Entonces, como iba diciendo, llegaron los tres hombres al tambo, y nunca más se ha visto que
un prefeto blanco se ponga de rodillas junto a la cuna de un hijo del país. Nunca en jamás, los
indios han vuelto a estar tan alegres como lo estuvieron en la puerta del tambo, bailando el
cacharpari y mascando jora para la chicha que había de beber el santo niño. Ya los mozos de los
alrededores llegaban trayendo los pañales de lana roja y los ponchitos de colores y esos
cascabeles con que adornan a las llamas en las ferias. Y cuando llegó el prefeto con el cacique y
el rey de los mandingas, todos callaron, temerosos. Y cuando el blanco dejó en brazos del niño
santo la barra de oro puro, nuestro amito sonrió con desprecio. Y cuando los otros avanzaron
gimoteando que no tenían para su amito y señor sino collares de guayruros y esos mates de
colores en que sirven la chicha de jora y las mazorcas de maíz más doradas que el oro, Su
Majestad, como le estaba diciendo, abrió los bracitos y jabló...La mala gente dirán que no podía
hablar entuavía; pero el Niño-Dios lo puede todo, y el rey de los mandingas le oyó clarito estas
razones: "El color no te ofende, hermano." Entonces un grito de contento resonó hasta en los
Andes, y todos comprendieron que ya no habría amos ni esclavos, ni tuyo ni mío, sino que todos
iban a ser hijos parejos del Amo divino, como habían prometido los curas en los sermones. La
vara de San José estaba abierta lo mismito que los floripondios, y los arrieros que llegaban
dijeron que los blancos gritaban en la casa del cura, con el látigo en la mano. Sin que nadie
supiera cómo ni de qué manera, en menos tiempo que dura una salve, se llevaron al Niño en
unos serones, poniendo al otro lado chirimoyas para que hicieran contrapeso.
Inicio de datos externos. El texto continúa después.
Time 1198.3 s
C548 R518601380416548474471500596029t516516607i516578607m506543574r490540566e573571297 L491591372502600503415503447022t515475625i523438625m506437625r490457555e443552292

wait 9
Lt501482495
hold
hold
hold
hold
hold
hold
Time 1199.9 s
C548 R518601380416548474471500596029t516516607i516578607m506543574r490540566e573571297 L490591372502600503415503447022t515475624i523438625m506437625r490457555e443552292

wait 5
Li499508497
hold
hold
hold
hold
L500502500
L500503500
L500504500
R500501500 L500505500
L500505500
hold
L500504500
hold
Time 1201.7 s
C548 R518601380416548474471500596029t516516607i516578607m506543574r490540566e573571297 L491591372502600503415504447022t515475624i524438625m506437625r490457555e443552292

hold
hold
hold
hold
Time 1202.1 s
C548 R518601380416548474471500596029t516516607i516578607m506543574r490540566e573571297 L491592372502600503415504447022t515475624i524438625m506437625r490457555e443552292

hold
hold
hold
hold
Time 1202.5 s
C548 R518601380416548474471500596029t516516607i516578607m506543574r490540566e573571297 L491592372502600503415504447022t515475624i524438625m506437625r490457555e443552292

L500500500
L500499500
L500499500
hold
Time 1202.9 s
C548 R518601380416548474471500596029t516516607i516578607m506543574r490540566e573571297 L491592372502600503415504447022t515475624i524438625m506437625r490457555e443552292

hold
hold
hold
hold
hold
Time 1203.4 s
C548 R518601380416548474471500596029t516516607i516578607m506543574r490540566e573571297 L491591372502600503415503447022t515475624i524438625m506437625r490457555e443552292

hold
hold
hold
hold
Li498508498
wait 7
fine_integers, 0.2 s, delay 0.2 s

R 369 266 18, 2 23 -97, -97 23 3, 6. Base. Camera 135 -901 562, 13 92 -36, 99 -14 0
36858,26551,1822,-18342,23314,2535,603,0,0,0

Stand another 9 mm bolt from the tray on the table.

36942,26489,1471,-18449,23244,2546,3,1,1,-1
La Virgen y su
santo Esposo iban detrás, cojeando, con el cepo en los pies.
"Y desde aquel tiempo, niñito, nadie puede hablar del estropicio en la provincia sin que lo anden
mudar a la chirona. Pero todos sabemos que su Majestad murió y resucitó después y se vendrá
un día por acá para que la mala gente vean que es de color capulí, como los hijos del país. Y
entonces mandarán afusilar a los blancos, y los negros serán los amos, y no habrá tuyo ni mío,
ni levas, ni prefetos, ni tendrá que trabajar el pobre para que engorde el rico..."
La negra Simona tiró el pucho, se limpió una lágrima con el dorso de la mano, cruzó los dedos
índice y pulgar para decirme:
"Un Padrenuestro por las almas del Purgatorio, y júreme, niño, por estas cruces, que no le dirá a
náides cómo nació en este tambo el Divino Hijo de Su Majestad que está en el Cielo, Amén."